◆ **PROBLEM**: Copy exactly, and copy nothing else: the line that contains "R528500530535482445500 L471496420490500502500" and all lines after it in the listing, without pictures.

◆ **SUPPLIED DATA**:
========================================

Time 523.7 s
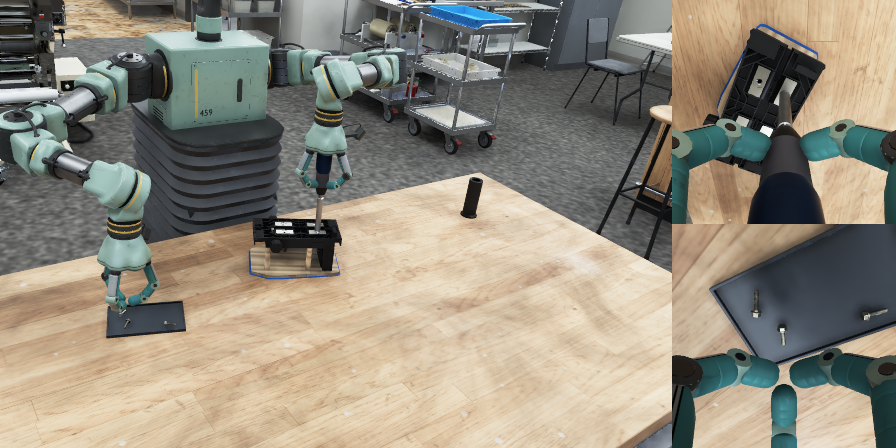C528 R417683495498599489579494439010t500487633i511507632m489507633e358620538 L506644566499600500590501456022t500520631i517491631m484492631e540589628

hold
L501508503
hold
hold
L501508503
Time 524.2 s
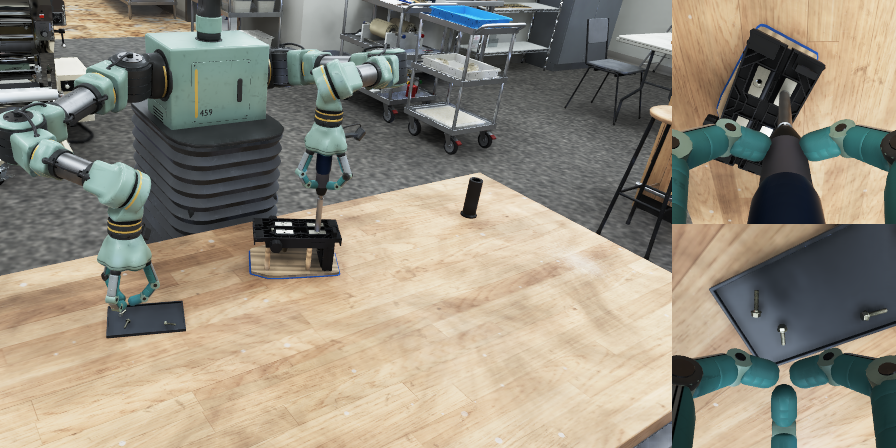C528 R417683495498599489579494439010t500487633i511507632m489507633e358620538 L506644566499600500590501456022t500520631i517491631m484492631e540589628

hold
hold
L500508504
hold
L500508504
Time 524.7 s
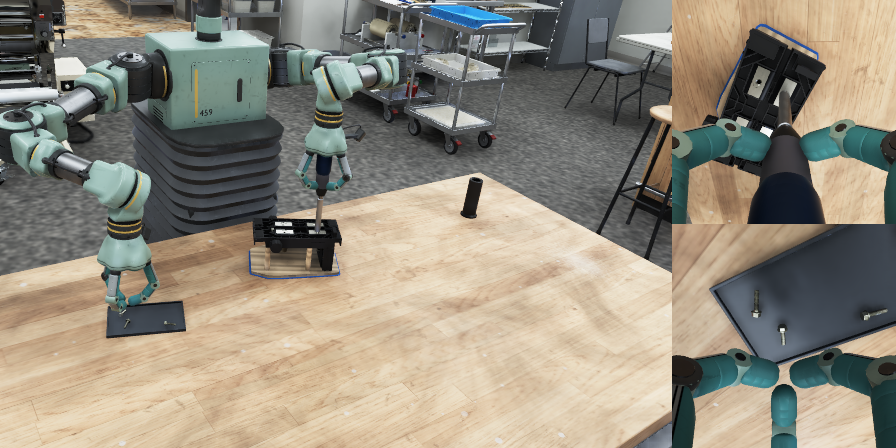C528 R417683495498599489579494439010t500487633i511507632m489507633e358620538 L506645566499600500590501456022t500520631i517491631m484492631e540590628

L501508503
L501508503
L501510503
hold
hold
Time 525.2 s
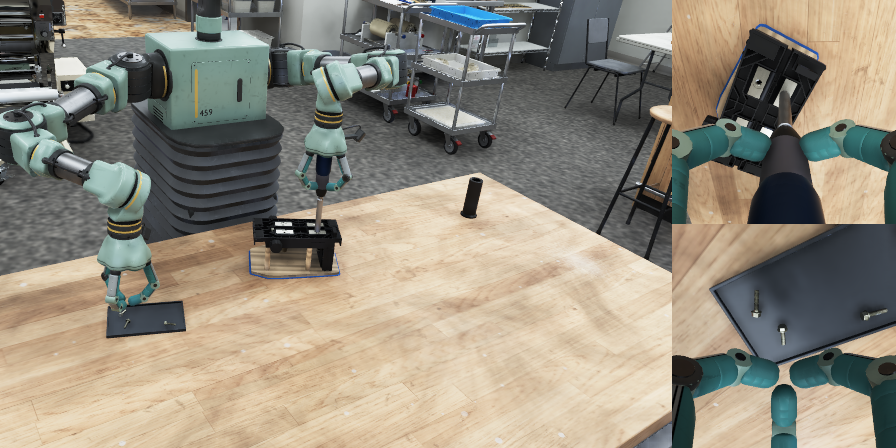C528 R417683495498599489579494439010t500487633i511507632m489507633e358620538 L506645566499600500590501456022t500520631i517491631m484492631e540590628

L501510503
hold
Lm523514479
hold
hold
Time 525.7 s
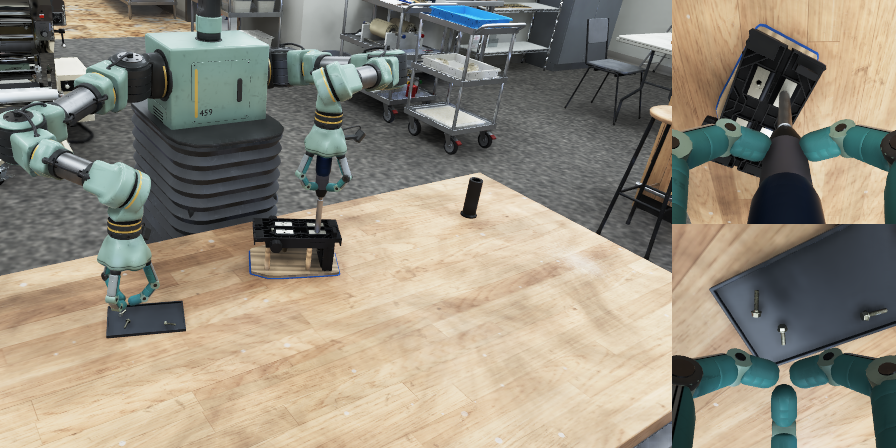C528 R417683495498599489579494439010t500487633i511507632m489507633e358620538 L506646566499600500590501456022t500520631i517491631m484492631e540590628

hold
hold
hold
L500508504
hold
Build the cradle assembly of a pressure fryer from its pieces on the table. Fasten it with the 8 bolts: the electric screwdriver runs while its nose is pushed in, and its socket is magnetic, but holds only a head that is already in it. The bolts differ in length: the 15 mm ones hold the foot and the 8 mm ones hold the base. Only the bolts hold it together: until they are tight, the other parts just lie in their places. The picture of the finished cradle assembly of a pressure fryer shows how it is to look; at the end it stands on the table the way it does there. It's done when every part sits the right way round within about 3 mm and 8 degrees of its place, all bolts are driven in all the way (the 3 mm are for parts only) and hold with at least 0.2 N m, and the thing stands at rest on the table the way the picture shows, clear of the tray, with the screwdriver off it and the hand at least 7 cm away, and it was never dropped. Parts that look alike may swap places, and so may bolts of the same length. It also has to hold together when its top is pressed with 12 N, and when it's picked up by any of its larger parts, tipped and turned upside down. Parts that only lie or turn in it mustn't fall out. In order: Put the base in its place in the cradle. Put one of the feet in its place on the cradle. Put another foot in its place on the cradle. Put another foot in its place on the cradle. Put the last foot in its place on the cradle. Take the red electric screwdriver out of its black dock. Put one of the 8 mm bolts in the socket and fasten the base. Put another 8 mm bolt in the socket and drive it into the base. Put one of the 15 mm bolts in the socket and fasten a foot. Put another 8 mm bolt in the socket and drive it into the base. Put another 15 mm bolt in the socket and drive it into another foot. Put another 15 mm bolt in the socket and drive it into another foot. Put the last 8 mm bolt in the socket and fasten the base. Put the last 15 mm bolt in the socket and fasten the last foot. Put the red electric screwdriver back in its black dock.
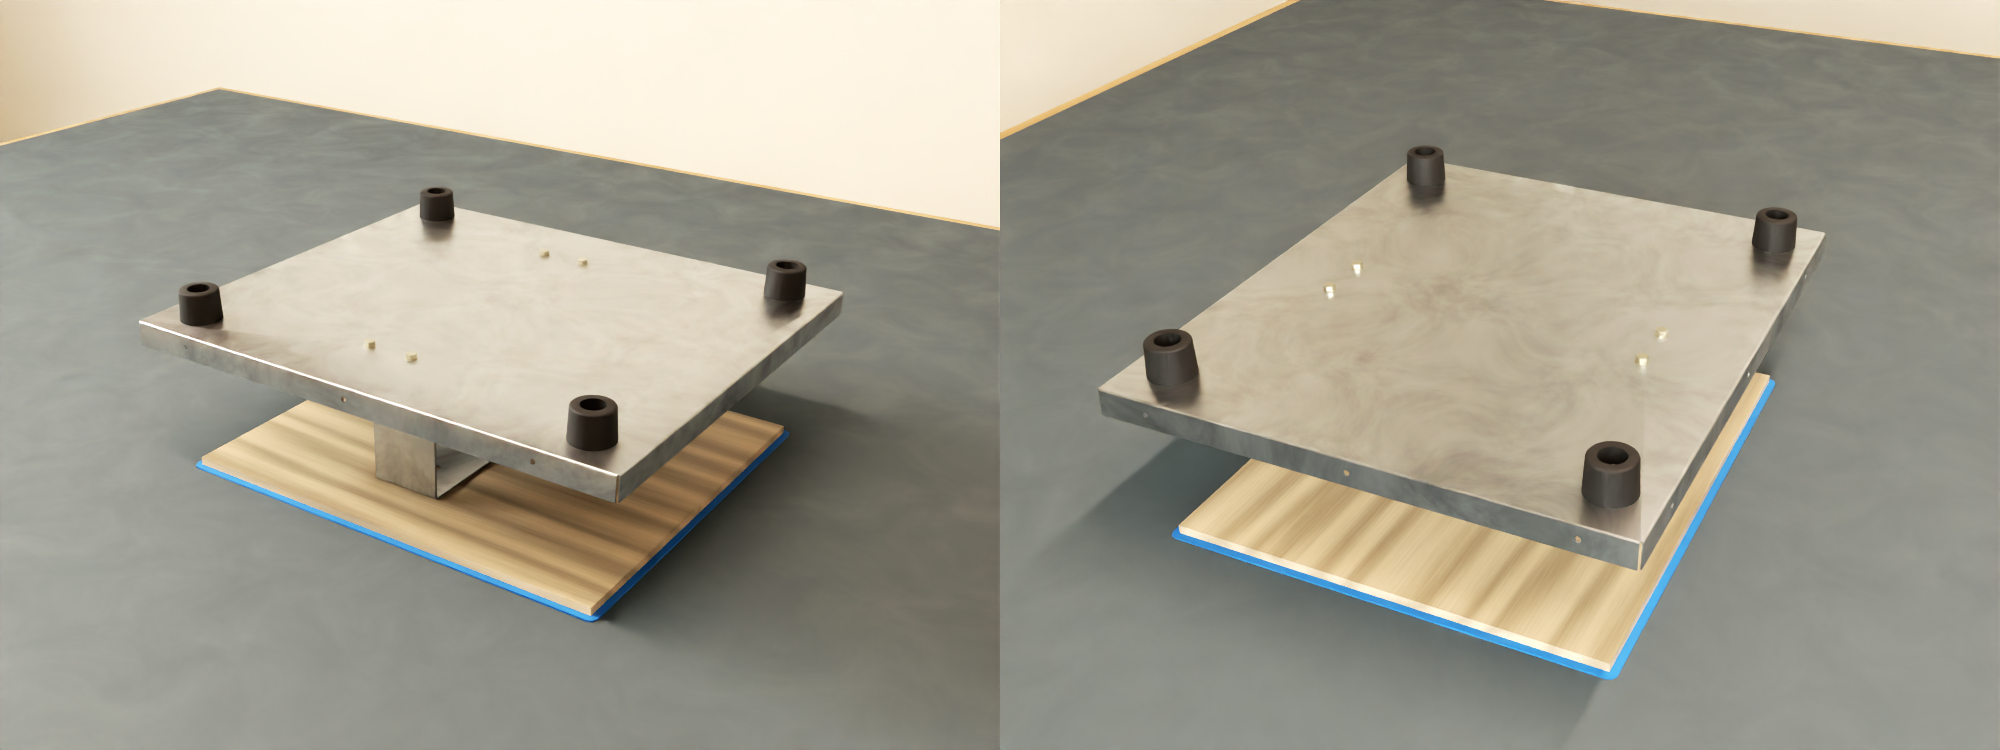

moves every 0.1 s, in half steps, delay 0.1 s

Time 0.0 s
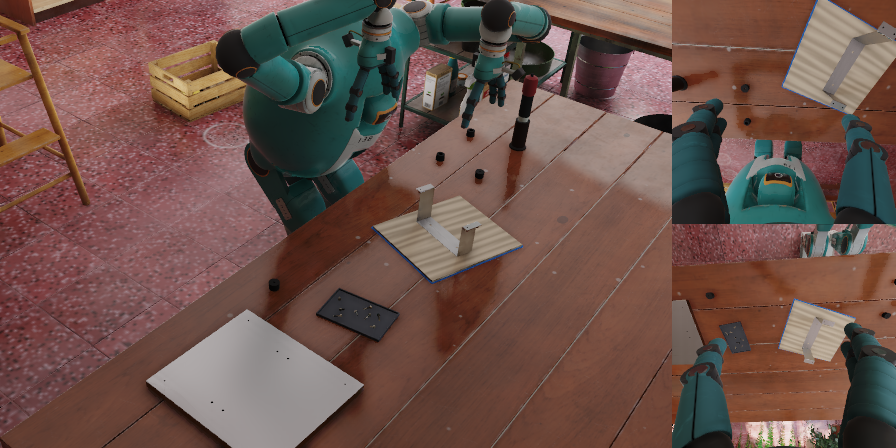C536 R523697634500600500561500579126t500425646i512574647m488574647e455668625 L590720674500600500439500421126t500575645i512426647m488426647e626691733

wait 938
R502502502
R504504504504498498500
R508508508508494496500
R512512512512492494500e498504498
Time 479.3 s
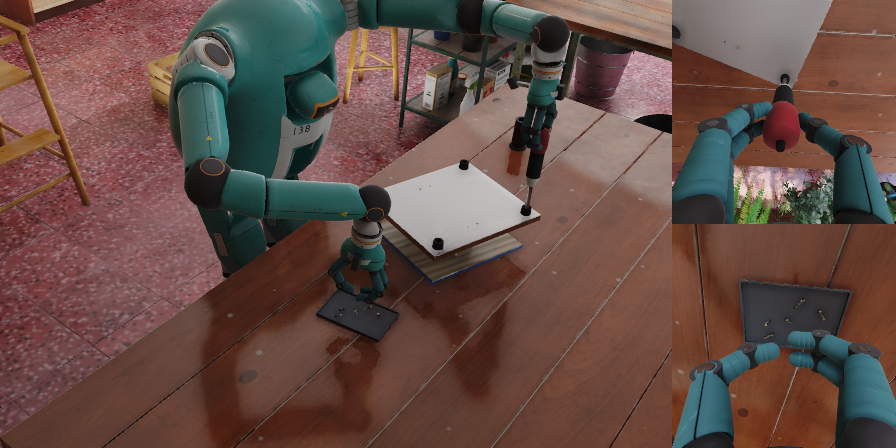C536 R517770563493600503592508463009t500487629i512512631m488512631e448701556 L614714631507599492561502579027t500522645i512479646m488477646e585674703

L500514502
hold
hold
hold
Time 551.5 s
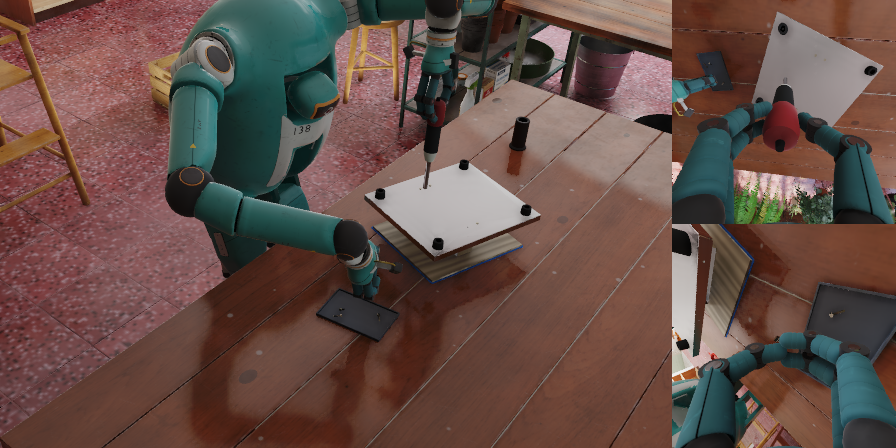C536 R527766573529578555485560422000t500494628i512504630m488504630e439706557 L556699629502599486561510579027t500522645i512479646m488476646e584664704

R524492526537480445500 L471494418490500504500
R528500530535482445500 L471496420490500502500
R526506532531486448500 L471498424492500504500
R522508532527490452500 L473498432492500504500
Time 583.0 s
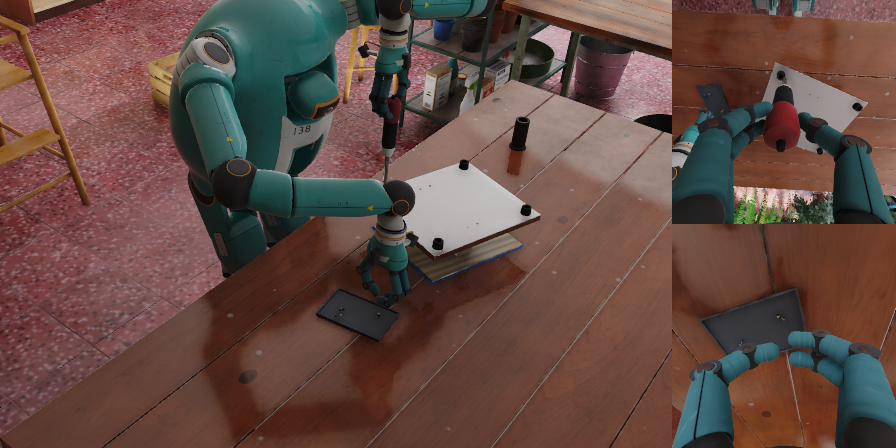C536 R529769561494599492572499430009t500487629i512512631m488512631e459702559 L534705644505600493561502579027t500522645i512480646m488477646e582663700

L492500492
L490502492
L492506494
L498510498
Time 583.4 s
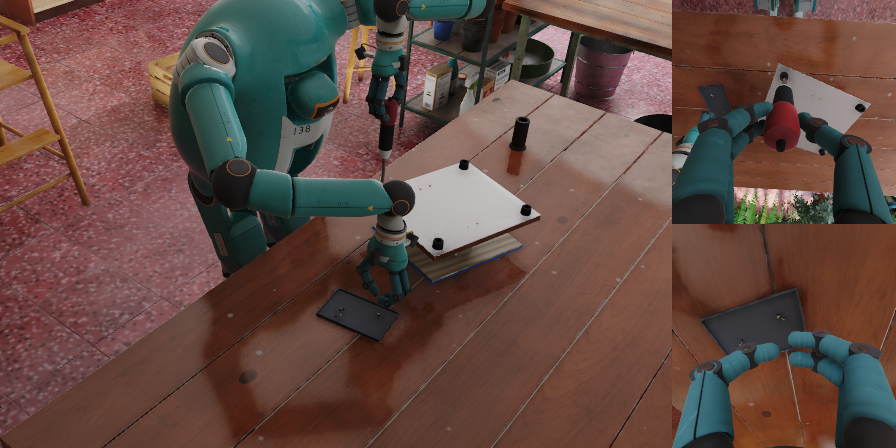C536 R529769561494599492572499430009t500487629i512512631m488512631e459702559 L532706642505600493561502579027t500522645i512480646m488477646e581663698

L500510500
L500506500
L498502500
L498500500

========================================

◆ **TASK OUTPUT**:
R528500530535482445500 L471496420490500502500
R526506532531486448500 L471498424492500504500
R522508532527490452500 L473498432492500504500
Time 583.0 s
C536 R529769561494599492572499430009t500487629i512512631m488512631e459702559 L534705644505600493561502579027t500522645i512480646m488477646e582663700

L492500492
L490502492
L492506494
L498510498
Time 583.4 s
C536 R529769561494599492572499430009t500487629i512512631m488512631e459702559 L532706642505600493561502579027t500522645i512480646m488477646e581663698

L500510500
L500506500
L498502500
L498500500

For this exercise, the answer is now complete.